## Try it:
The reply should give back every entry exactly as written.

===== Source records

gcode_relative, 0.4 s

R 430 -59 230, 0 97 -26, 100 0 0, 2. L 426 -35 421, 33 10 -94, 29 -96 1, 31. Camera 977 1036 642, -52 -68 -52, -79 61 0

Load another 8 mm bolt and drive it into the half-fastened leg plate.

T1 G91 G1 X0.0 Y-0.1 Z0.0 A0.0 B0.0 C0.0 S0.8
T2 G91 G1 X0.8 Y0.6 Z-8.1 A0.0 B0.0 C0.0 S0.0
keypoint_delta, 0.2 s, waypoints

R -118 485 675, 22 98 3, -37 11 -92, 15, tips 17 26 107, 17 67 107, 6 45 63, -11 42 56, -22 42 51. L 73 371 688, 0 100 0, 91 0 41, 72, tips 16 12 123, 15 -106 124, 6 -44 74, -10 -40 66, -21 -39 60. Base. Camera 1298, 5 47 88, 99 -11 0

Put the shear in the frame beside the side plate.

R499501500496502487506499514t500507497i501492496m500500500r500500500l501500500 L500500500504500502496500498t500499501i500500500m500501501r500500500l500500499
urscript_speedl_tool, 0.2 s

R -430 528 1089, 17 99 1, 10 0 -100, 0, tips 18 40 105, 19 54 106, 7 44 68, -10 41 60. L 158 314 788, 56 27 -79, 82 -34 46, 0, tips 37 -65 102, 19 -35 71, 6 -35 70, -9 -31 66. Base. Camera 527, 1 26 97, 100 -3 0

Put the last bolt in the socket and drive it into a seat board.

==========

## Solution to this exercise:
gcode_relative, 0.4 s

R 430 -59 230, 0 97 -26, 100 0 0, 2. L 426 -35 421, 33 10 -94, 29 -96 1, 31. Camera 977 1036 642, -52 -68 -52, -79 61 0

Load another 8 mm bolt and drive it into the half-fastened leg plate.

T1 G91 G1 X0.0 Y-0.1 Z0.0 A0.0 B0.0 C0.0 S0.8
T2 G91 G1 X0.8 Y0.6 Z-8.1 A0.0 B0.0 C0.0 S0.0
keypoint_delta, 0.2 s, waypoints

R -118 485 675, 22 98 3, -37 11 -92, 15, tips 17 26 107, 17 67 107, 6 45 63, -11 42 56, -22 42 51. L 73 371 688, 0 100 0, 91 0 41, 72, tips 16 12 123, 15 -106 124, 6 -44 74, -10 -40 66, -21 -39 60. Base. Camera 1298, 5 47 88, 99 -11 0

Put the shear in the frame beside the side plate.

R499501500496502487506499514t500507497i501492496m500500500r500500500l501500500 L500500500504500502496500498t500499501i500500500m500501501r500500500l500500499
urscript_speedl_tool, 0.2 s

R -430 528 1089, 17 99 1, 10 0 -100, 0, tips 18 40 105, 19 54 106, 7 44 68, -10 41 60. L 158 314 788, 56 27 -79, 82 -34 46, 0, tips 37 -65 102, 19 -35 71, 6 -35 70, -9 -31 66. Base. Camera 527, 1 26 97, 100 -3 0

Put the last bolt in the socket and drive it into a seat board.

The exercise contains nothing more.